Por Nuno Leal, Co-CEO do Doutor Finanças
O movimento de redução do número de balcões que a banca levou a cabo nos últimos anos teve os seus frutos no que respeita à eficiência e rentabilidade do setor bancário, mas acabou por se traduzir numa perda de capilaridade geográfica que foi, em grande parte, preenchida pelos intermediários de crédito, que mais do que duplicaram nos últimos cinco anos.
Este crescimento do número de intermediários permitiu que não se sentisse uma quebra no serviço e acesso ao crédito, mas colocou novos desafios ao regulador. O crescimento foi de tal ordem que acabou por ser algo desorganizado e até desregulado. O regulador pode (e deve) ter um papel mais ativo, para garantir que os intermediários sabem o que estão a fazer, que percebem efetivamente de intermediação. Não basta estar no mercado, é preciso estar preparado para o fazer com responsabilidade.
É neste contexto que faz sentido que o mercado caminhe para alguma concentração. Que haja maior organização em redes, porque isso dá mais robustez ao setor e maior segurança ao regulador. Reduz o risco regulatório e permite um controlo de qualidade mais eficaz. Sejamos realistas: o regulador não vai conseguir supervisionar os cerca de 5.800 intermediários de crédito (dos quais 2.200 operam especificamente no segmento de crédito habitação) de forma próxima e eficiente. Por isso, é fundamental que o próprio setor se organize e eleve os seus padrões.
Olhando para o futuro, o papel dos intermediários deverá continuar a consolidar-se, contribuindo para descomplicar o acesso ao crédito e a reduzir as dores dos processos para o consumidor final. Os intermediários de crédito operam em parceria com os bancos, assentando a sua oferta de valor no serviço e não no produto, pois este não está nas suas mãos, mas sim dos parceiros com quem trabalha. Ao focar no serviço, o intermediário está numa posição ímpar para oferecer uma opinião isenta e personalizada. Se o intermediário conseguir descomplicar e dar uma opinião imparcial, quando o cliente chegar ao banco é porque aquela é, de facto, a melhor opção para ele.

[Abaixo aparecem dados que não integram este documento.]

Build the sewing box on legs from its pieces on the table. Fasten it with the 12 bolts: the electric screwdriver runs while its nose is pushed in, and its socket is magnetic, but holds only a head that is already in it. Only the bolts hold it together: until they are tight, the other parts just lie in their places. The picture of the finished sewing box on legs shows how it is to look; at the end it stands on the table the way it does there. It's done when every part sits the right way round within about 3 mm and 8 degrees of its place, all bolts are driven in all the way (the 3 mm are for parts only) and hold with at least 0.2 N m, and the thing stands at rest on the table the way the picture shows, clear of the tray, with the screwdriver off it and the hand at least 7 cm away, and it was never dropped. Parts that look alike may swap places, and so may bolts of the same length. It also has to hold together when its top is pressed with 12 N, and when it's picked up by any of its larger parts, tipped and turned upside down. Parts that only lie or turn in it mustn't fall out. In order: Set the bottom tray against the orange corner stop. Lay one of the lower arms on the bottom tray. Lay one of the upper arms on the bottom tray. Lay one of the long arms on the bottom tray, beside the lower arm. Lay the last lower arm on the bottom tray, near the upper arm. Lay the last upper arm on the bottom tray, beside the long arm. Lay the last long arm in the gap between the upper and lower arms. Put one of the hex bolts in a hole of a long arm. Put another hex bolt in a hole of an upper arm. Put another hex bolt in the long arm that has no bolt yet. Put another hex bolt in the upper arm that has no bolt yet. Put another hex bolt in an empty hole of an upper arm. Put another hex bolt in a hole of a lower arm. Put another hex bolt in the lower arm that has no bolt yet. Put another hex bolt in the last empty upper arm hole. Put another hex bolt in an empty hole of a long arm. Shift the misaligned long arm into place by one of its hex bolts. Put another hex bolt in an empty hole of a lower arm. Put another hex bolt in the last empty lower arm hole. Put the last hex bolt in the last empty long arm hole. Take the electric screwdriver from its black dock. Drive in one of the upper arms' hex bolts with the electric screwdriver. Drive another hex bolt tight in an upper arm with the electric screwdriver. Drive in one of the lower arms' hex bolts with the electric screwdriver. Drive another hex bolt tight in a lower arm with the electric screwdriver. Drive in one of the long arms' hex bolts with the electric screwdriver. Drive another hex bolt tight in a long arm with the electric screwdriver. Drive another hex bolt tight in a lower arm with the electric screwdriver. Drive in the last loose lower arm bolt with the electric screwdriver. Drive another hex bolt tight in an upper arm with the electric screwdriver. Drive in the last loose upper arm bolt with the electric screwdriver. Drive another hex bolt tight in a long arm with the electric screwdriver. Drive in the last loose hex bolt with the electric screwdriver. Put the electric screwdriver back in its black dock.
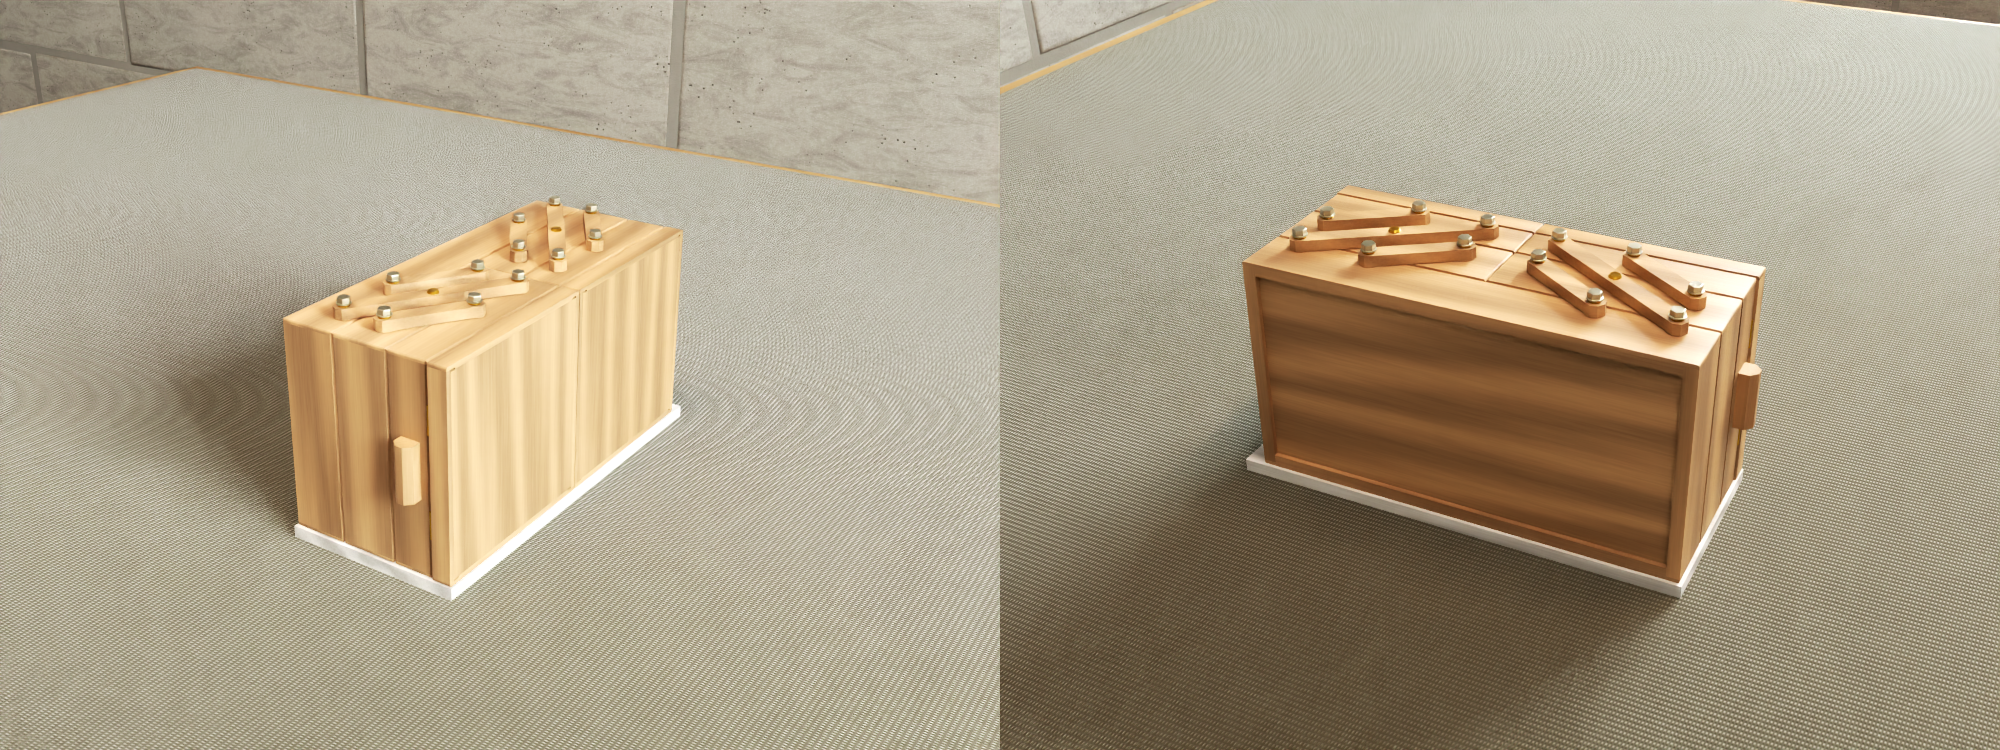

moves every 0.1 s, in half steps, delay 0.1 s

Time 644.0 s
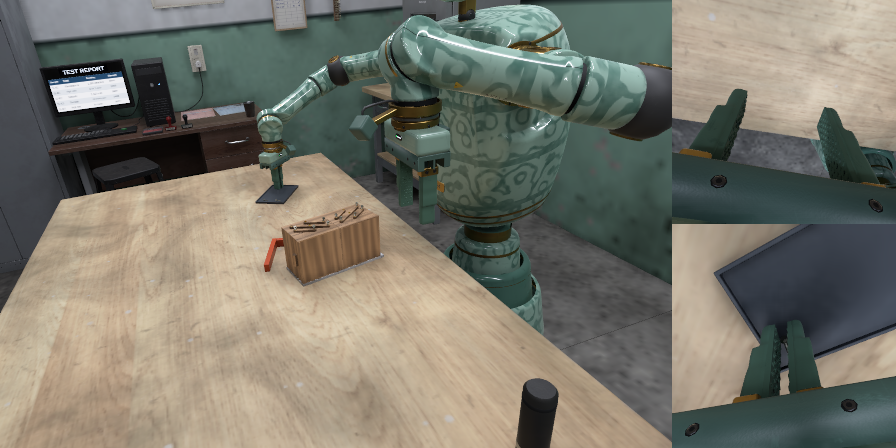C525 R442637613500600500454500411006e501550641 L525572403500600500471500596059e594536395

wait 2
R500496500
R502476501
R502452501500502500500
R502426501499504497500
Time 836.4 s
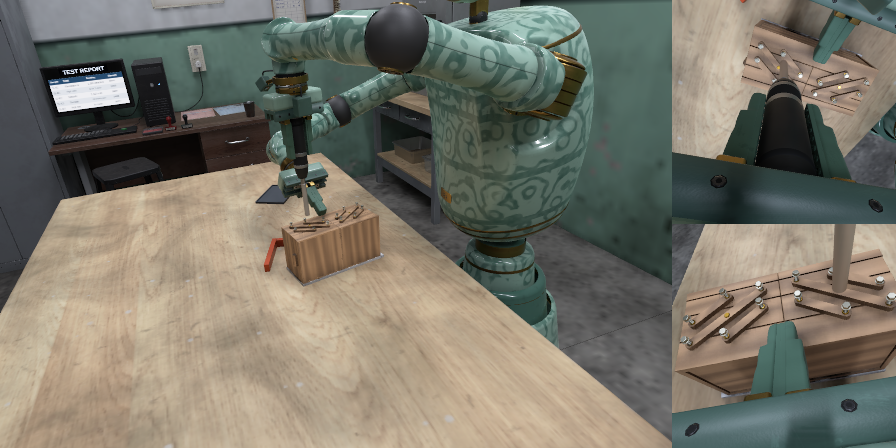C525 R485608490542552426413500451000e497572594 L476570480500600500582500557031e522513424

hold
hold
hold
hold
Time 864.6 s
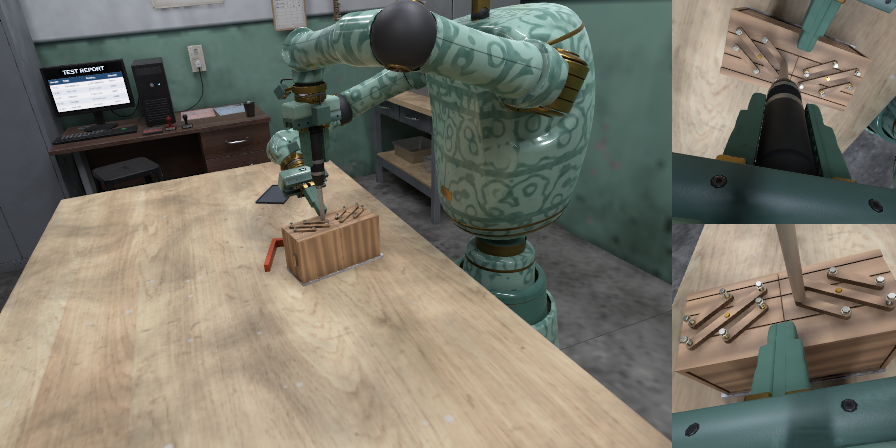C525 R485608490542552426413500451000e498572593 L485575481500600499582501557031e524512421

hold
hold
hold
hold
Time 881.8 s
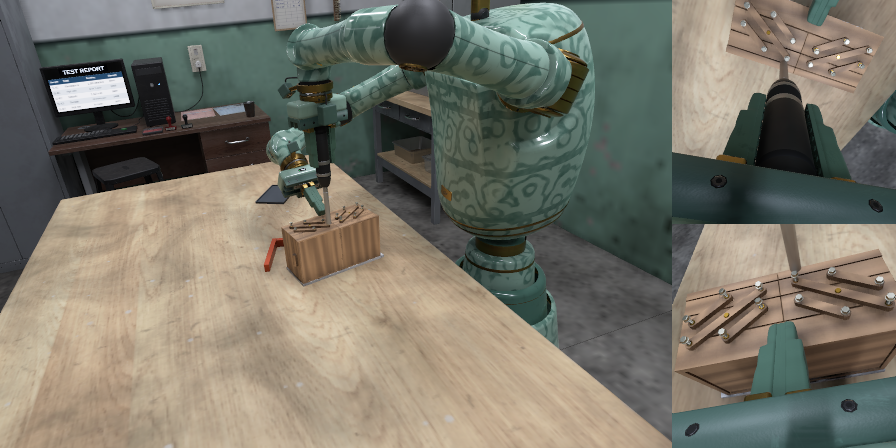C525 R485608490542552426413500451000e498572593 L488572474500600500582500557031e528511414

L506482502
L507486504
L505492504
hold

Este papel ajuda a dar uma imagem mais limpa, transparente e honesta ao setor financeiro, beneficiando todos os “players”. Isto aplica-se à intermediação de crédito como a qualquer outra. Basta pensarmos no mercado automóvel: o que oferece um stand que representa uma única marca versus um que trabalha com várias? A diversidade e a imparcialidade são, por si só, um valor acrescentado.
E o papel dos intermediários não termina aqui. Têm também um contributo importante na digitalização dos processos. O setor da concessão de crédito continua a seguir leis antigas e desajustadas da realidade atual. Entretanto, o mundo mudou, e os intermediários podem ajudar a fazer essa mudança do seu lado, sem que os bancos tenham de a fazer sozinhos. Têm a capacidade de construir processos muito mais ágeis, mais robustos e mais seguros. Podem entregar aos bancos o produto final através de API, com análise prévia de risco feita e toda a documentação reunida e validada. Quando chega ao banco, o processo encontra-se numa fase mais avançada, sendo mais célere. Não precisa de começar do zero, nem de consumir tempo e recursos adicionais.
Este é o caminho para um mercado mais maduro, mais eficiente e mais justo. Um mercado onde todos – reguladores, bancos, intermediários e consumidores – saem a ganhar.